Plus, you need to find out whether your data are fit for the automation tool. For example, machine learning systems need lots of data to work with.
“If you’re applying machine learning algorithms to the data, where exceptions prevail over normal data, this won’t work,” says Bennet.
About Ask Data demo
In New Orleans, Andrew Vigneault, Tableau’s visual analytics manager, used the Kickstarter database to showcase the functionality of Ask Data. He demonstrated that, unlike most compilers, Ask Data doesn’t require perfect punctuation.
The program transformed Vigneault’s request “whats the total funding” “sum of funding” and returned the answer. When Vigneault entered the words “by year” and “by status”, Ask Data transformed his request to “sum of Funding by Deadline’s year and by Status.” Then, having no further requests, the program created a colored line chart. In the chart, color green showed the funding of successful projects growing with each year, while colors red, orange, and yellow showed the funding for failed, canceled and suspended projects remaining unchanged.
When Vigneault asked the system “which categories were successful”, Ask Data added “by Category, filter Status to successful” to the previous request and drew a histogram that ranked Kickstarter categories by number of successful projects in descending order.
It’s been Tableau’s long-term dream that corporate software performs the task even if an employee failed to make an accurate request. Andrew Vigneault showcased that Tableau is very close to it. When he entered the request “correlate with avg funding”, Ask Data produced a scatter plot of number of projects compared to the average funding for different tech project subcategories that he had viewed earlier.

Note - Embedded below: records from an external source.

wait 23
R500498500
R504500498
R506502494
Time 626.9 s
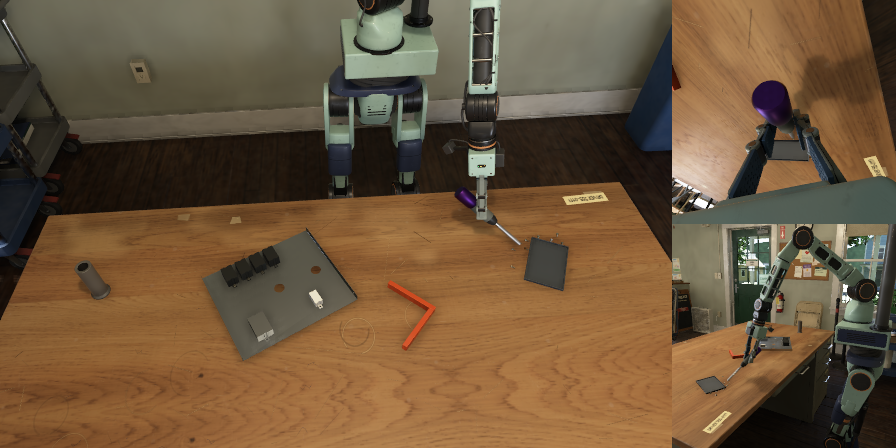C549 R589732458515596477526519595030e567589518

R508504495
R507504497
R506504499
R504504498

Some things are still easier to do with a mouse, especially if you’re typing at a slow pace. For example, adding “fashion” and “games” subcategories to the scatter plot only took 4 clicks.
New data models
Vigneault’s colleague Tyler Doyle only needs a few clicks to create a new data model that displayed the fields used by Tableau for analyzing data in SQL requests. The fields can be easily understood by the underlying database.

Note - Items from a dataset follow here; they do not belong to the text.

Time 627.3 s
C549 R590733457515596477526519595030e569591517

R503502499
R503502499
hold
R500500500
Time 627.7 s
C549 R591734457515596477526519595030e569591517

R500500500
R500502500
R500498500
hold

“To create a data model, I just need to make one click on the “Add related objects.” You don’t have to think about which tables to use, how these tables are related, or which join it is (left or right). The advanced modeling features do all the work for you.”
— Tyler Doyle
But how did the data model know the relations between the tables? It turns out that Tableau uses the help of CIOs, database administrators, and data processing specialists. To help Tableau perform its task, you need to make sure there is the required information in the data repository.
Data preparation is another task Tableau is focused on. Zaheera Valani, Tableau’s senior engineering manager, demonstrated how Tableau Prep can automate data cleaning using “roles.” Tableau uses roles to identify the fields performing a certain role, such as URL addresses, email addresses, geographic locations (countries, postal codes), etc. In just a couple of clicks, Tableau Prep can check the field contents to identify the right role, detect invalid elements and set them to “null” or filter them out. The same can be done with user roles, e.g. enumerated types.
According to Francois Ajenstat, Tableau’s chief product officer, Tableau Prep will be updated on a monthly basis, compared to 3 updates a year for the main Tableau software.
Planning is the responsibility of another tool, Tableau Prep Conductor, which is currently being beta-tested. The program will allow companies to automate the preparation of data sources by relocating them to Tableau based on the selected schedule. A standalone Tableau product, Tableau Prep Conductor will require an individual license. The program will be available for purchase in 2019.